Druid has premièred new plays from some of the most persuasive, proven writing talents to emerge in recent Irish theatre: Marina Carr, Enda Walsh and Stuart Carolan. A reconstituted commissioning policy has played its part in this.
The association with Enda Walsh has emerged as the most important and productive in recent years, an association to compare with the previous associations with Tom Murphy and Martin McDonagh.
A trilogy of plays from John B. Keane provided the main thrust to Druid’s explorations of the Irish repertoire in the first years of the millennium. John B. Keane’s work is attuned, to an unrivalled degree, to Irish rural life – its rhythms and pulse and its contending forces of modernity, Catholicism and the pre-modern – and Druid reconnected with audiences throughout Ireland through its explorations of the violent faultlines that erupt through Keane’s work.
Throughout 2004 and 2005, Garry Hynes, Marie Mullen and Mick Lally delivered on a shared commitment to stage together all six plays of John Millington Synge’s dramatic canon.
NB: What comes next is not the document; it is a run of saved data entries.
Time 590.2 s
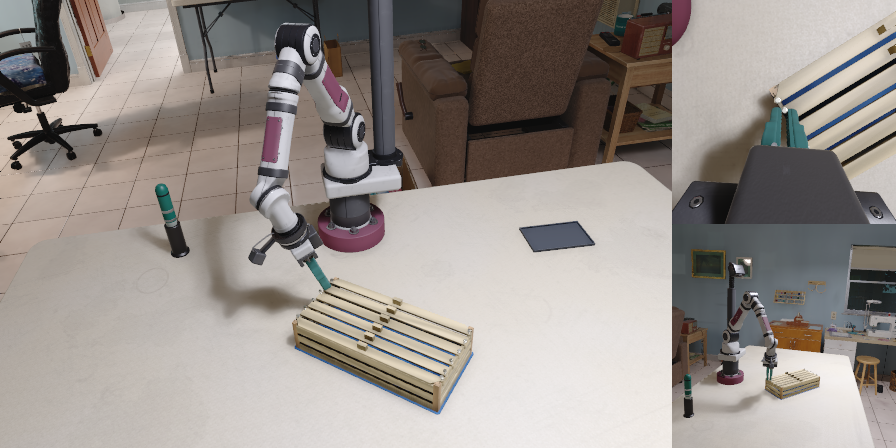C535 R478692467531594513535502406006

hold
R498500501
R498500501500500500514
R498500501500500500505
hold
DruidSynge was the result, with the staging of all six plays in one day at the 2005 Galway Arts Festival, the most ambitious and perhaps successful undertaking in Druid’s history. It was described by the Irish Times as ‘one of the greatest achievements in the history of Irish Theatre’ and by Charles Isherwood of the New York Times as ‘a highlight not just of my theatregoing year but of my theatregoing life’.
2009 –
This productive period has been enabled by a succession of dedicated general managers and company directors, including Ciarán Walsh, Ciara ní Shúilleabháin, Fergal McGrath and Tim Smith. Druid has been fortunate also in its associates in other fields, including Maureen Hughes as casting director and Eamonn Fox as production manager.
Druid’s next chapter involves as much structural innovation as it does a commitment to reinvent itself and to explore the possibilities for contemporary theatre. Once again Druid is looking to streamline resources to deliver world-class productions. At the same time, Druid is challenging itself to push through ever redefining limits. The aim is to deliver experiences as unforgettable, and more so, than those for which Druid has been celebrated in the past.